“宝贝,你真的好可爱,”霍根看着满脸通红的军雌,这只雌虫总是能够触动他的心弦,总想把他捧在手心里遮住风雨,只为他留下温和的阳光与微风。但霍根明白,西瑞尔注定不是温室里的娇嫩花朵,他有着自己的事业和追求,他能做的只是作为他底气的一部分,护他一世周全,与他共游于无尽的星际,编织更深处的梦境。
霍根回过神来,摸了摸西瑞尔的头发,说了一句毫不相干的话:“我很想去旅游啊,等忙完这一段日子,我们就去吧。”
‘希望能够有那个时候,’这是霍根心中的小小祈愿。
“诶?您想去就去啊,您想去哪,我陪您……我可以请假……”西瑞尔被霍根抵住了嘴,他疑惑的看着雄虫。
“军部最近忙于前线战争,现在抽时间出来很困难吧。

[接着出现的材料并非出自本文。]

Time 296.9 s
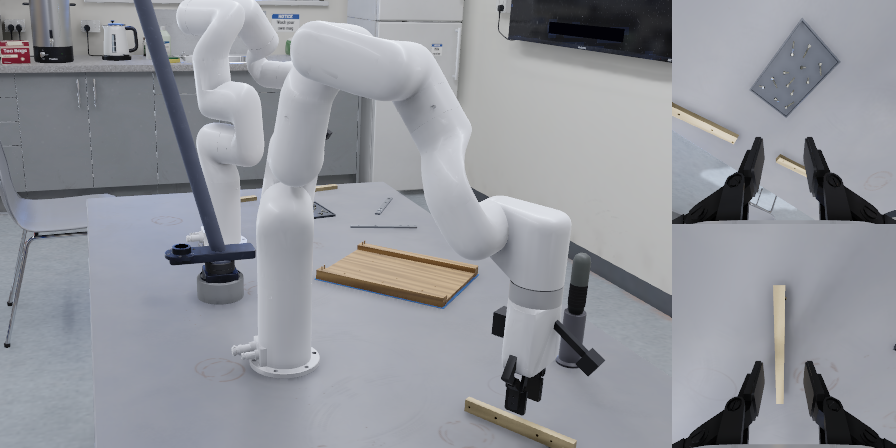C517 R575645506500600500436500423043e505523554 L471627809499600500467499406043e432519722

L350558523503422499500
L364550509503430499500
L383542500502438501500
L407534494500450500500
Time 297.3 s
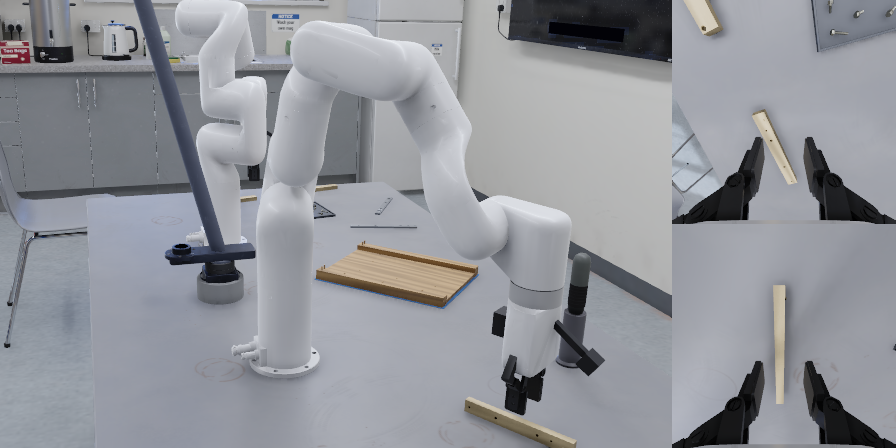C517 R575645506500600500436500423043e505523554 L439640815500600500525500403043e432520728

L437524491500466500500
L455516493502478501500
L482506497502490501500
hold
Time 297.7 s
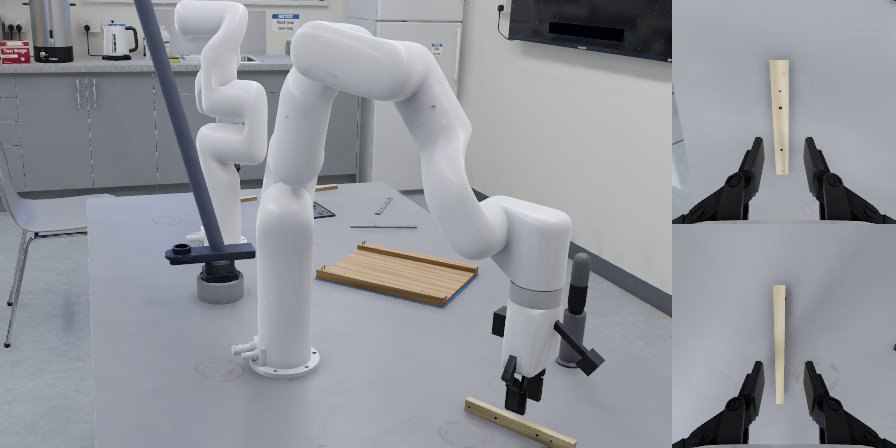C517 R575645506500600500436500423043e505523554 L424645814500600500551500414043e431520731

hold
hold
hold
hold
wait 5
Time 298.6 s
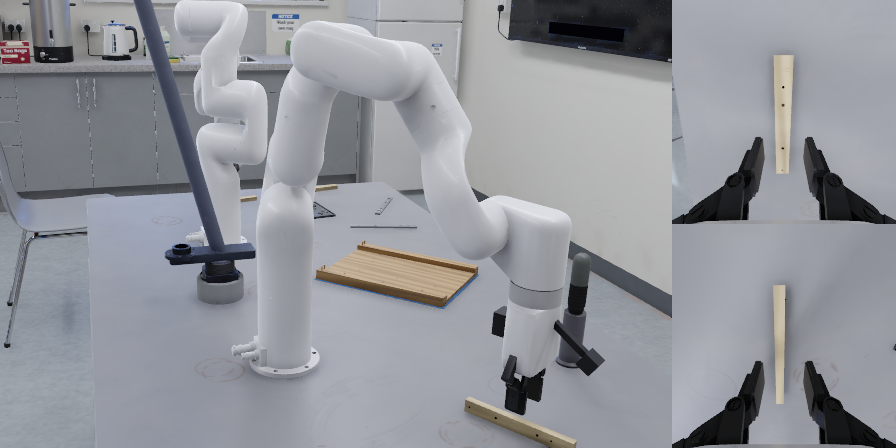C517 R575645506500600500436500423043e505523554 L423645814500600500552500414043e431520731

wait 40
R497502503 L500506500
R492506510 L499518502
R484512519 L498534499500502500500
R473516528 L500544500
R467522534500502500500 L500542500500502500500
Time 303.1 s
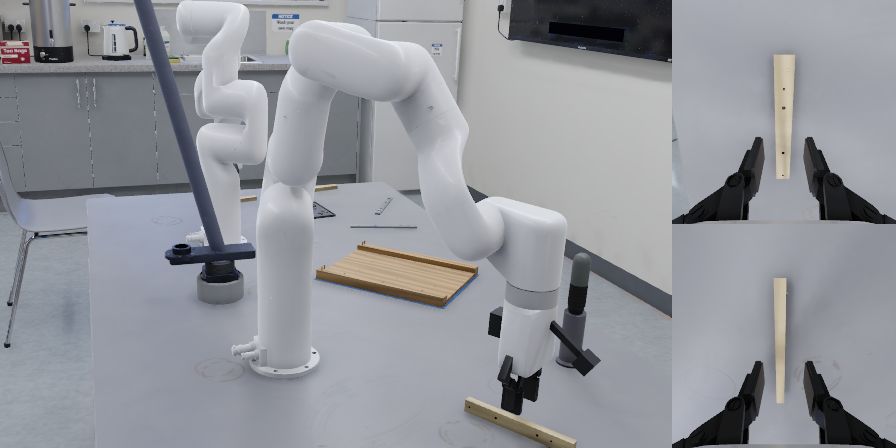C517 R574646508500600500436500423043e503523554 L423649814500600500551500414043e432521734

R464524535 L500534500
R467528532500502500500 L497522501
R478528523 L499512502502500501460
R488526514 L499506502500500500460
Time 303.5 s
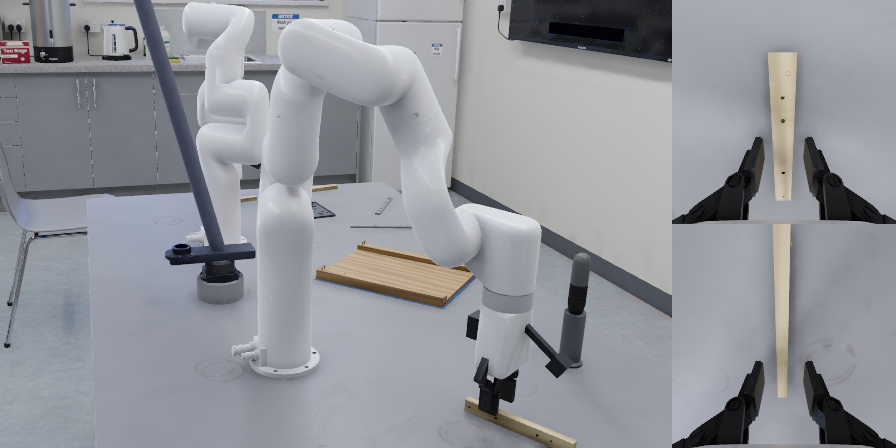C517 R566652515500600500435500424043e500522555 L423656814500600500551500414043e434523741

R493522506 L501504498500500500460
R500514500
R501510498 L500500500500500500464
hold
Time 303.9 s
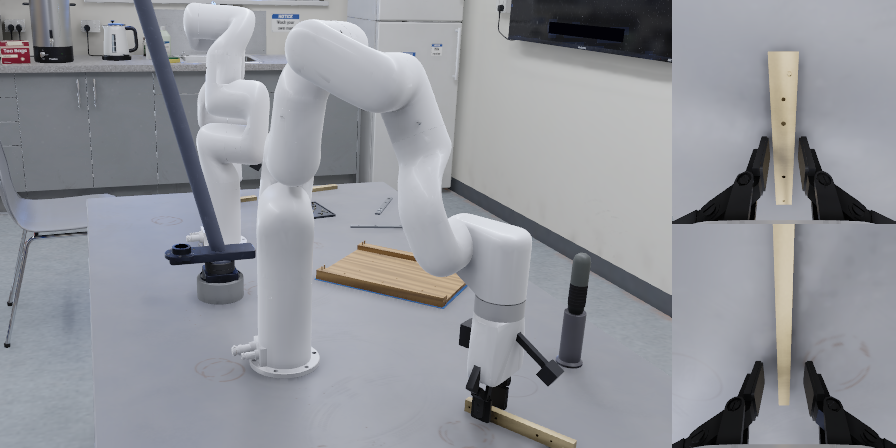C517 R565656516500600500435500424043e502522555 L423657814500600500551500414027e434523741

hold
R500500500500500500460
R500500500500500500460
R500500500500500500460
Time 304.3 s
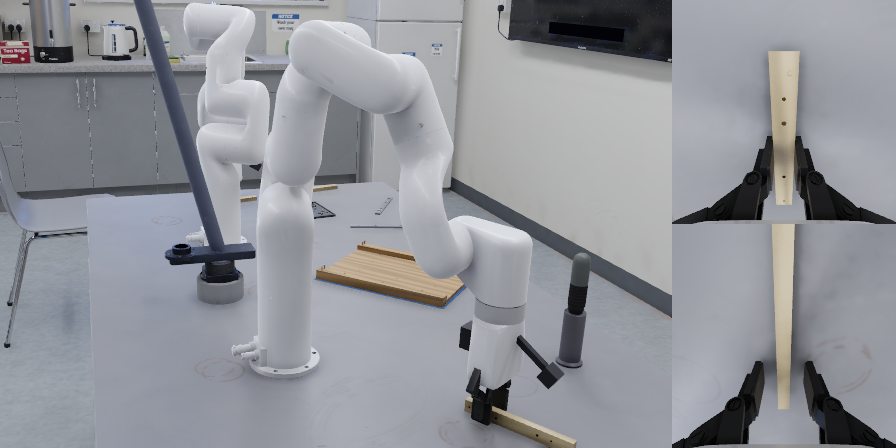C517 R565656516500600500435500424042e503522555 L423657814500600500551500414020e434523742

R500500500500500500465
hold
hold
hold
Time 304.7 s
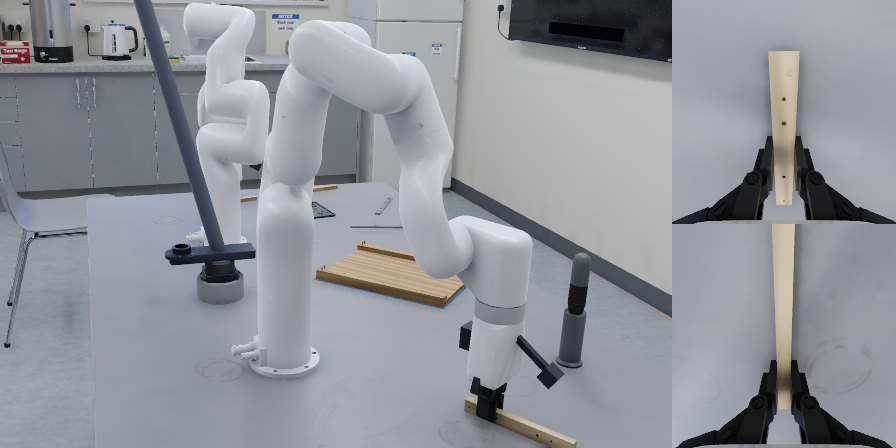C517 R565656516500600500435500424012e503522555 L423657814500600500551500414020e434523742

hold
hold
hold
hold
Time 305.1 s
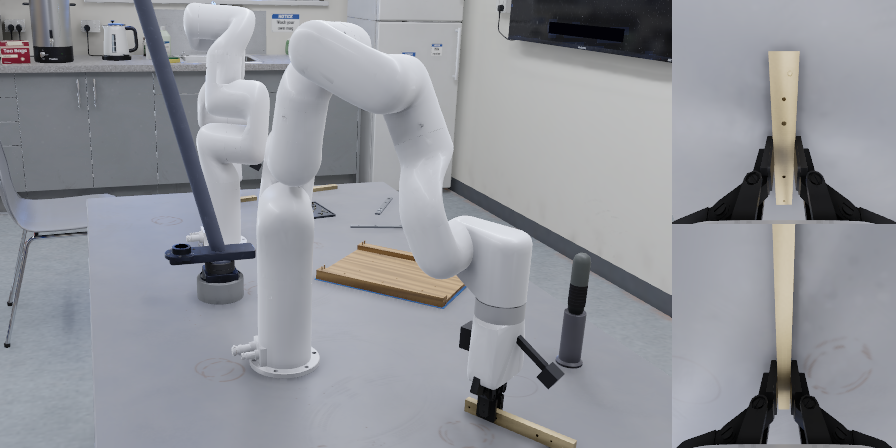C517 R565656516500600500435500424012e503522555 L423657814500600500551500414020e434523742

”霍根捏了捏西瑞尔的脸颊,继续说道:“你刚从前线回来,名声大震,正是招惹其他势力眼红的时候,这样做的话会受到那些敌对势力的弹劾,你不能因为这样的事就将自己创下基业毁于一旦。你自己的事业很重要,不用顾及我一时的感受,知道吗?”
“不……您的感受才是最重要……”西瑞尔的脸上满是不赞同,‘我怎么能够忽视您的感受,那些都可以再次创建,而您只有一个呀……错过了,就……’这些话还未出口,就被霍根截住了。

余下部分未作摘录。